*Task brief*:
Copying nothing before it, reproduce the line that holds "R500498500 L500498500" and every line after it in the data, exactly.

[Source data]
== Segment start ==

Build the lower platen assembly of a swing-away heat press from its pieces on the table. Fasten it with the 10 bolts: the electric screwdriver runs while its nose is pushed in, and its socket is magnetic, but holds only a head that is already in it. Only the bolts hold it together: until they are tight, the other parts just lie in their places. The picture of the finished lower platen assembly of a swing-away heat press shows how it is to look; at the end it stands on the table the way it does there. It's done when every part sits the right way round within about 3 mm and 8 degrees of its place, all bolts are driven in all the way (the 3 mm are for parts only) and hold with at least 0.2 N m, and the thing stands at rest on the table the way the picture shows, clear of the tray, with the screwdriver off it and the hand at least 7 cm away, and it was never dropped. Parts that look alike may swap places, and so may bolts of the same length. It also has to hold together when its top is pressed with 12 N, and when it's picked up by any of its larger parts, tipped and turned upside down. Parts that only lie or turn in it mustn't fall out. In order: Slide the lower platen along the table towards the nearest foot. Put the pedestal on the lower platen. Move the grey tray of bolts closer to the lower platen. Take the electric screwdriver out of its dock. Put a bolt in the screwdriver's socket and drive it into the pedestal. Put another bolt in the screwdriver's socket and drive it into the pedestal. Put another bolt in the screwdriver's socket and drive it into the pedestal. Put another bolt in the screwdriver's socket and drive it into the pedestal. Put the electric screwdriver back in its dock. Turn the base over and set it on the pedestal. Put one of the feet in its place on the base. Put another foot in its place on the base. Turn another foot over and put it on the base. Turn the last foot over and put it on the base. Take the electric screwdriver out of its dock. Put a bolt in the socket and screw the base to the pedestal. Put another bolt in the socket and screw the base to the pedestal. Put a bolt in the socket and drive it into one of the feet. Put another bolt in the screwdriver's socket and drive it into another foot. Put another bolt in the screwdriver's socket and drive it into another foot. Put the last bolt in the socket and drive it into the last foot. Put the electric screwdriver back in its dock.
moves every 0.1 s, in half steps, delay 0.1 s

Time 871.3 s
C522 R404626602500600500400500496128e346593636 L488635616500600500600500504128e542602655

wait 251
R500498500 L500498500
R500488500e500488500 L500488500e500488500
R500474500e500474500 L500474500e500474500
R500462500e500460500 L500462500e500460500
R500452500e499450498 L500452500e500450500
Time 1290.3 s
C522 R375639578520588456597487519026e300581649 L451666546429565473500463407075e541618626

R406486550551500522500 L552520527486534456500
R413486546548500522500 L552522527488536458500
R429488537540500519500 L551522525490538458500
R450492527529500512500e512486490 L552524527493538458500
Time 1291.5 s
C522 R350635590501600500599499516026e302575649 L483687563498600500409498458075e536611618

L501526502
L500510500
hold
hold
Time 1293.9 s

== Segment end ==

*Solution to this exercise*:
R500498500 L500498500
R500488500e500488500 L500488500e500488500
R500474500e500474500 L500474500e500474500
R500462500e500460500 L500462500e500460500
R500452500e499450498 L500452500e500450500
Time 1290.3 s
C522 R375639578520588456597487519026e300581649 L451666546429565473500463407075e541618626

R406486550551500522500 L552520527486534456500
R413486546548500522500 L552522527488536458500
R429488537540500519500 L551522525490538458500
R450492527529500512500e512486490 L552524527493538458500
Time 1291.5 s
C522 R350635590501600500599499516026e302575649 L483687563498600500409498458075e536611618

L501526502
L500510500
hold
hold
Time 1293.9 s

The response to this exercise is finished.